Moreover, despite her supposed disfavor with standard teaching procedures, Clay proceeds forthrightly to name four orthodox instructional procedures for RR that its tutors must use. They are by no means discrete, as it turns out, since their details overlap considerably–and unpredictably. It is mandatory that RR tutors teach children (1) the “directional rules of print”; (2) story writing skills; and (3) reading “strategies,” such as self-monitoring, self-correction, and use of context cues. The RR tutor also (4) must direct the child to read and re-read books. The established sequence of activities in a typical RR session follows this order, Clay explains: the child (1) reads (always aloud, it appears) a “familiar” book; (2) identifies individual letters, or uses letters to make words; (3) writes or dictates a story; (4) rearranges the words of a cut-up story; and (5) reads (always aloud, it appears) a “new” book.

Except for instruction in use of context cues, this teaching does not violate what experimental research says about reading development. Generally speaking, these aspects of instruction have some positive influence, of varying degrees, on children’s acquisition of word recognition skills–which actually is the fundamental goal of beginning reading teaching. As noted previously, direct and systematic teaching of a pre-arranged hierarchy of phonics information, sequenced into the order of difficulty that children have in learning it, is the best way devised to develop beginning readers’ word recognition skills. The merit of RR teaching therefore must be judged as to how closely it conforms to this empirical imperative.

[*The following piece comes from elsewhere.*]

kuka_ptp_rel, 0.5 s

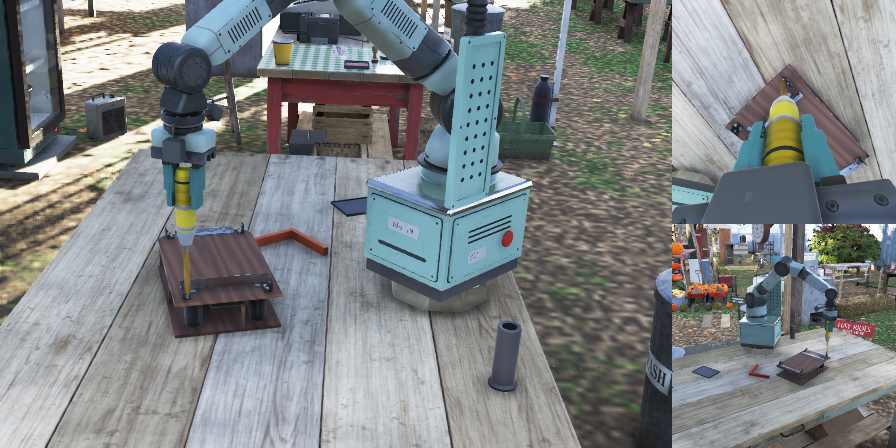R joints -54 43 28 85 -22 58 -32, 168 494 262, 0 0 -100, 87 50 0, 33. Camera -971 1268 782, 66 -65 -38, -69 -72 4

In this respect, Clay assumes that children entering RR are able to read “several” books “at about 90 percent accuracy or better.” This appears to be an overly optimistic conclusion. The dependability of Clay’s judgment here becomes even more suspect, since her views about the relative readability of written materials is faulty. Clay assumes that the least difficult material for a child in RR to read is “a simple text [or “story”] he has dictated.” Growing steadily more difficult for this child, she goes on, are “a very simple story” that has been read aloud to him; “a simple book about the child’s own experiences”; and “an easy book.” The relative readability levels of these materials can be expressed better, however, by reversing the order into which Clay places them. That is, an “easy book,” such as one written by Dr. Seuss, that utilizes a limited number of predictably spelled words, doubtless would be the least demanding task for the child in RR, who typically has limited word recognition skills. A story this child dictates to the RR tutor, which utilizes the full range of the student’s spoken vocabulary and syntactic structures, would be the most difficult for him to read.

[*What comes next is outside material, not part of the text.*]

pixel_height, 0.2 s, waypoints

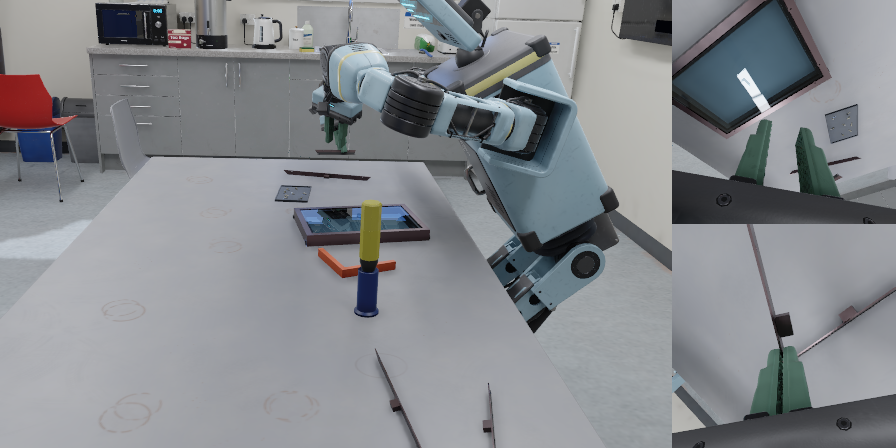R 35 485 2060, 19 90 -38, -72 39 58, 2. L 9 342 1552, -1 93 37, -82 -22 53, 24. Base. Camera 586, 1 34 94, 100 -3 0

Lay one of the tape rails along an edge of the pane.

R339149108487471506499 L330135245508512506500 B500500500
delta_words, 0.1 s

Also, Clay unfortunately devotes as much space commenting on ways to establish children’s mastery of the “directional rules of print” (a relatively easily accomplished goal) as she does on advising teachers how to develop pupils’ phonics knowledge, and ways to apply it to decode written words. It is clear, as well, that Clay wrongly assumes that building children’s conscious awareness of speech sounds, and their ability to name letters, largely suffices for these pupils’ attainment of phonics skills.

Where Clay directly discusses “linking sound sequences with letter sequences” (i.e., teaching phonics information), she advances the idea that teaching children correspondences between isolated speech sounds and letters, and how to blend isolated sounds to pronounce words, should be undertaken only as a last resort. The time in the RR session spent on instruction of phonics information and its application (the amount never is disclosed precisely) instead should be given to having children listen and look at whole words, it is recommended by Clay. In this regard, children “play with rhymes,” notice differences at the beginnings (onsets) of whole words (e.g., went-sent), notice differences in less predictably spelled whole words (e.g., hear-bear), cut-up and reassemble words from stories, clap the number of syllables in a word, and guess at the identity of words after sounding out their initial letters.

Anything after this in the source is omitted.